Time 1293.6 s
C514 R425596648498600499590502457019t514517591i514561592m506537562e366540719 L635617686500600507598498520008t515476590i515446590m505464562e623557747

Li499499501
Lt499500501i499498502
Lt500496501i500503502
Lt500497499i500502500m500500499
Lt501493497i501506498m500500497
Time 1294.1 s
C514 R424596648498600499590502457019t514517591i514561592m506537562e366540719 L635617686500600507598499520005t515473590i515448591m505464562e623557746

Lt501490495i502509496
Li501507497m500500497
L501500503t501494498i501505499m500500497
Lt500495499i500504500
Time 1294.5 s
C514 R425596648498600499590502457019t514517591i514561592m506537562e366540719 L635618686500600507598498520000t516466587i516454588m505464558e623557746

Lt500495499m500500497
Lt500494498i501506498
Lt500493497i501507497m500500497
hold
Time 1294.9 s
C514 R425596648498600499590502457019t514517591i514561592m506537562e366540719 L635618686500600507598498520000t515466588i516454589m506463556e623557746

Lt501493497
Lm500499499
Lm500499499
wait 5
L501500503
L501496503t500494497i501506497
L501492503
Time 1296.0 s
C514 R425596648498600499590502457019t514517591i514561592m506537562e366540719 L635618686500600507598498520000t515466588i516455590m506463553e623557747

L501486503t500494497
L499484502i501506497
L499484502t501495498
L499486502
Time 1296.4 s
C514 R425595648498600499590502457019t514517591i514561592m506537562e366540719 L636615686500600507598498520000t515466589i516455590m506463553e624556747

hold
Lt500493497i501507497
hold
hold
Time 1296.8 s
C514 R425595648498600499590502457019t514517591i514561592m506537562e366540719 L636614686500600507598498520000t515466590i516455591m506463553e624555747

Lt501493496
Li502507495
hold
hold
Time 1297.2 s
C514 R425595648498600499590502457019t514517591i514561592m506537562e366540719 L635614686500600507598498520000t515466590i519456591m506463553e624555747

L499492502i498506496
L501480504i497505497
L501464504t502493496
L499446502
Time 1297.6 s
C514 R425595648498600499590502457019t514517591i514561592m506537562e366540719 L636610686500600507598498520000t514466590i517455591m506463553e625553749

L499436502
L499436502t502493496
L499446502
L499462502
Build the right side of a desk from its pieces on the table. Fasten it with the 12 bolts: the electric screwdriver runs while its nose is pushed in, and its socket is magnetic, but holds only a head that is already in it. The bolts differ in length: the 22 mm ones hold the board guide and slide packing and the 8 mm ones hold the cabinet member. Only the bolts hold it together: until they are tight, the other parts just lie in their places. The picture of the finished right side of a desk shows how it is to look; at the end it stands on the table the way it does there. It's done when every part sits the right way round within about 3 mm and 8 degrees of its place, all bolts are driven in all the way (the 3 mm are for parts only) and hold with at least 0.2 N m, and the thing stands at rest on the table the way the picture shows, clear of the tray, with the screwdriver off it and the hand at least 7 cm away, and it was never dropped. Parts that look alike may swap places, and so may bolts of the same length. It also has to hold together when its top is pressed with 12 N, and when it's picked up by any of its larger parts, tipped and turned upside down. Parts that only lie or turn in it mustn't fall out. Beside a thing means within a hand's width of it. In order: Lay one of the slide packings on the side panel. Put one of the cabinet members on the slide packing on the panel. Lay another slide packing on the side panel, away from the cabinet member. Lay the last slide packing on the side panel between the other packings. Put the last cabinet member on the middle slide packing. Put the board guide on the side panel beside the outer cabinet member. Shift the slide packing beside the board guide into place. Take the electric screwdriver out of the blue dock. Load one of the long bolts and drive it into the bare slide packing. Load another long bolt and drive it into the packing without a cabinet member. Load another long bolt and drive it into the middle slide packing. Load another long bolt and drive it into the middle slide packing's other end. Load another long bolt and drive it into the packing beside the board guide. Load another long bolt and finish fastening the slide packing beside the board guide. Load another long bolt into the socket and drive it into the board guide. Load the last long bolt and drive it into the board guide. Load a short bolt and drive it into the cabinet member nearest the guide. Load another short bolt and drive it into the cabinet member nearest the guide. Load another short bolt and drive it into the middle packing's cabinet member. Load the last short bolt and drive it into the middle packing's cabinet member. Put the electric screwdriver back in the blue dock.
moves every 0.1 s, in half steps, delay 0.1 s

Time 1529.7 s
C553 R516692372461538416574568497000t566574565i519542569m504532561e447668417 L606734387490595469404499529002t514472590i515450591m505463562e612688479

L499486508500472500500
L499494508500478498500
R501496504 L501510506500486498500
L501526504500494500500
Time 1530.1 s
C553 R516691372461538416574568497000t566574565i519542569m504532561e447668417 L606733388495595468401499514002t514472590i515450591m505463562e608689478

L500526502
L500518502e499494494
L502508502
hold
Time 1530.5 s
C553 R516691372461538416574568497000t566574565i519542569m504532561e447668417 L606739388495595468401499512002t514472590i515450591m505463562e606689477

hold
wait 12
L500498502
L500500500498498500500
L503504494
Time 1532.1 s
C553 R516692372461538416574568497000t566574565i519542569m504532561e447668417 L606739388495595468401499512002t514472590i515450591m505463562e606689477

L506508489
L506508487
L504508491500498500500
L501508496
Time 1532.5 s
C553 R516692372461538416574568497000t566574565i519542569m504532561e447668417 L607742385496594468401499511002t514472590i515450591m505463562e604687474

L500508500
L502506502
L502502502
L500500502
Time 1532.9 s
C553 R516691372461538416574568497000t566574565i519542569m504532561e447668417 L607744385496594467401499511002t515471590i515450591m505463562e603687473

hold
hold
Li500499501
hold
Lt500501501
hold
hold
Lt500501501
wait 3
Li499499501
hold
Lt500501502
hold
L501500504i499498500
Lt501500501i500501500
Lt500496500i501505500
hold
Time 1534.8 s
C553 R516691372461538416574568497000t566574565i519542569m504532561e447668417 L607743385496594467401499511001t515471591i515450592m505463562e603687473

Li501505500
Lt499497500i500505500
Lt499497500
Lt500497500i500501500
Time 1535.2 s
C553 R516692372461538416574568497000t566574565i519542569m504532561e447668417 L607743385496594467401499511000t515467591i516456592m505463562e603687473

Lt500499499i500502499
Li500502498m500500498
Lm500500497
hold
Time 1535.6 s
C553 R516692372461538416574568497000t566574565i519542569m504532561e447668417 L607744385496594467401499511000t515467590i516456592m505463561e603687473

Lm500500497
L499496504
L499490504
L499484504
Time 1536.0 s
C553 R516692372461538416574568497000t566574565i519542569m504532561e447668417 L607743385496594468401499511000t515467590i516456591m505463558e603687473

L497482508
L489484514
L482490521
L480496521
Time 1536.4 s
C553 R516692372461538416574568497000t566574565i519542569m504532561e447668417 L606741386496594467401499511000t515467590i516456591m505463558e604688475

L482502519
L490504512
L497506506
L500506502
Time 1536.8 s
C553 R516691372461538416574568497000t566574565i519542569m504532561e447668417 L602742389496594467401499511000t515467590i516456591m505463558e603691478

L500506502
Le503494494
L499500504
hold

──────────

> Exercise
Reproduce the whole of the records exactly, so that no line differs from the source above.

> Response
Time 1293.6 s
C514 R425596648498600499590502457019t514517591i514561592m506537562e366540719 L635617686500600507598498520008t515476590i515446590m505464562e623557747

Li499499501
Lt499500501i499498502
Lt500496501i500503502
Lt500497499i500502500m500500499
Lt501493497i501506498m500500497
Time 1294.1 s
C514 R424596648498600499590502457019t514517591i514561592m506537562e366540719 L635617686500600507598499520005t515473590i515448591m505464562e623557746

Lt501490495i502509496
Li501507497m500500497
L501500503t501494498i501505499m500500497
Lt500495499i500504500
Time 1294.5 s
C514 R425596648498600499590502457019t514517591i514561592m506537562e366540719 L635618686500600507598498520000t516466587i516454588m505464558e623557746

Lt500495499m500500497
Lt500494498i501506498
Lt500493497i501507497m500500497
hold
Time 1294.9 s
C514 R425596648498600499590502457019t514517591i514561592m506537562e366540719 L635618686500600507598498520000t515466588i516454589m506463556e623557746

Lt501493497
Lm500499499
Lm500499499
wait 5
L501500503
L501496503t500494497i501506497
L501492503
Time 1296.0 s
C514 R425596648498600499590502457019t514517591i514561592m506537562e366540719 L635618686500600507598498520000t515466588i516455590m506463553e623557747

L501486503t500494497
L499484502i501506497
L499484502t501495498
L499486502
Time 1296.4 s
C514 R425595648498600499590502457019t514517591i514561592m506537562e366540719 L636615686500600507598498520000t515466589i516455590m506463553e624556747

hold
Lt500493497i501507497
hold
hold
Time 1296.8 s
C514 R425595648498600499590502457019t514517591i514561592m506537562e366540719 L636614686500600507598498520000t515466590i516455591m506463553e624555747

Lt501493496
Li502507495
hold
hold
Time 1297.2 s
C514 R425595648498600499590502457019t514517591i514561592m506537562e366540719 L635614686500600507598498520000t515466590i519456591m506463553e624555747

L499492502i498506496
L501480504i497505497
L501464504t502493496
L499446502
Time 1297.6 s
C514 R425595648498600499590502457019t514517591i514561592m506537562e366540719 L636610686500600507598498520000t514466590i517455591m506463553e625553749

L499436502
L499436502t502493496
L499446502
L499462502
Build the right side of a desk from its pieces on the table. Fasten it with the 12 bolts: the electric screwdriver runs while its nose is pushed in, and its socket is magnetic, but holds only a head that is already in it. The bolts differ in length: the 22 mm ones hold the board guide and slide packing and the 8 mm ones hold the cabinet member. Only the bolts hold it together: until they are tight, the other parts just lie in their places. The picture of the finished right side of a desk shows how it is to look; at the end it stands on the table the way it does there. It's done when every part sits the right way round within about 3 mm and 8 degrees of its place, all bolts are driven in all the way (the 3 mm are for parts only) and hold with at least 0.2 N m, and the thing stands at rest on the table the way the picture shows, clear of the tray, with the screwdriver off it and the hand at least 7 cm away, and it was never dropped. Parts that look alike may swap places, and so may bolts of the same length. It also has to hold together when its top is pressed with 12 N, and when it's picked up by any of its larger parts, tipped and turned upside down. Parts that only lie or turn in it mustn't fall out. Beside a thing means within a hand's width of it. In order: Lay one of the slide packings on the side panel. Put one of the cabinet members on the slide packing on the panel. Lay another slide packing on the side panel, away from the cabinet member. Lay the last slide packing on the side panel between the other packings. Put the last cabinet member on the middle slide packing. Put the board guide on the side panel beside the outer cabinet member. Shift the slide packing beside the board guide into place. Take the electric screwdriver out of the blue dock. Load one of the long bolts and drive it into the bare slide packing. Load another long bolt and drive it into the packing without a cabinet member. Load another long bolt and drive it into the middle slide packing. Load another long bolt and drive it into the middle slide packing's other end. Load another long bolt and drive it into the packing beside the board guide. Load another long bolt and finish fastening the slide packing beside the board guide. Load another long bolt into the socket and drive it into the board guide. Load the last long bolt and drive it into the board guide. Load a short bolt and drive it into the cabinet member nearest the guide. Load another short bolt and drive it into the cabinet member nearest the guide. Load another short bolt and drive it into the middle packing's cabinet member. Load the last short bolt and drive it into the middle packing's cabinet member. Put the electric screwdriver back in the blue dock.
moves every 0.1 s, in half steps, delay 0.1 s

Time 1529.7 s
C553 R516692372461538416574568497000t566574565i519542569m504532561e447668417 L606734387490595469404499529002t514472590i515450591m505463562e612688479

L499486508500472500500
L499494508500478498500
R501496504 L501510506500486498500
L501526504500494500500
Time 1530.1 s
C553 R516691372461538416574568497000t566574565i519542569m504532561e447668417 L606733388495595468401499514002t514472590i515450591m505463562e608689478

L500526502
L500518502e499494494
L502508502
hold
Time 1530.5 s
C553 R516691372461538416574568497000t566574565i519542569m504532561e447668417 L606739388495595468401499512002t514472590i515450591m505463562e606689477

hold
wait 12
L500498502
L500500500498498500500
L503504494
Time 1532.1 s
C553 R516692372461538416574568497000t566574565i519542569m504532561e447668417 L606739388495595468401499512002t514472590i515450591m505463562e606689477

L506508489
L506508487
L504508491500498500500
L501508496
Time 1532.5 s
C553 R516692372461538416574568497000t566574565i519542569m504532561e447668417 L607742385496594468401499511002t514472590i515450591m505463562e604687474

L500508500
L502506502
L502502502
L500500502
Time 1532.9 s
C553 R516691372461538416574568497000t566574565i519542569m504532561e447668417 L607744385496594467401499511002t515471590i515450591m505463562e603687473

hold
hold
Li500499501
hold
Lt500501501
hold
hold
Lt500501501
wait 3
Li499499501
hold
Lt500501502
hold
L501500504i499498500
Lt501500501i500501500
Lt500496500i501505500
hold
Time 1534.8 s
C553 R516691372461538416574568497000t566574565i519542569m504532561e447668417 L607743385496594467401499511001t515471591i515450592m505463562e603687473

Li501505500
Lt499497500i500505500
Lt499497500
Lt500497500i500501500
Time 1535.2 s
C553 R516692372461538416574568497000t566574565i519542569m504532561e447668417 L607743385496594467401499511000t515467591i516456592m505463562e603687473

Lt500499499i500502499
Li500502498m500500498
Lm500500497
hold
Time 1535.6 s
C553 R516692372461538416574568497000t566574565i519542569m504532561e447668417 L607744385496594467401499511000t515467590i516456592m505463561e603687473

Lm500500497
L499496504
L499490504
L499484504
Time 1536.0 s
C553 R516692372461538416574568497000t566574565i519542569m504532561e447668417 L607743385496594468401499511000t515467590i516456591m505463558e603687473

L497482508
L489484514
L482490521
L480496521
Time 1536.4 s
C553 R516692372461538416574568497000t566574565i519542569m504532561e447668417 L606741386496594467401499511000t515467590i516456591m505463558e604688475

L482502519
L490504512
L497506506
L500506502
Time 1536.8 s
C553 R516691372461538416574568497000t566574565i519542569m504532561e447668417 L602742389496594467401499511000t515467590i516456591m505463558e603691478

L500506502
Le503494494
L499500504
hold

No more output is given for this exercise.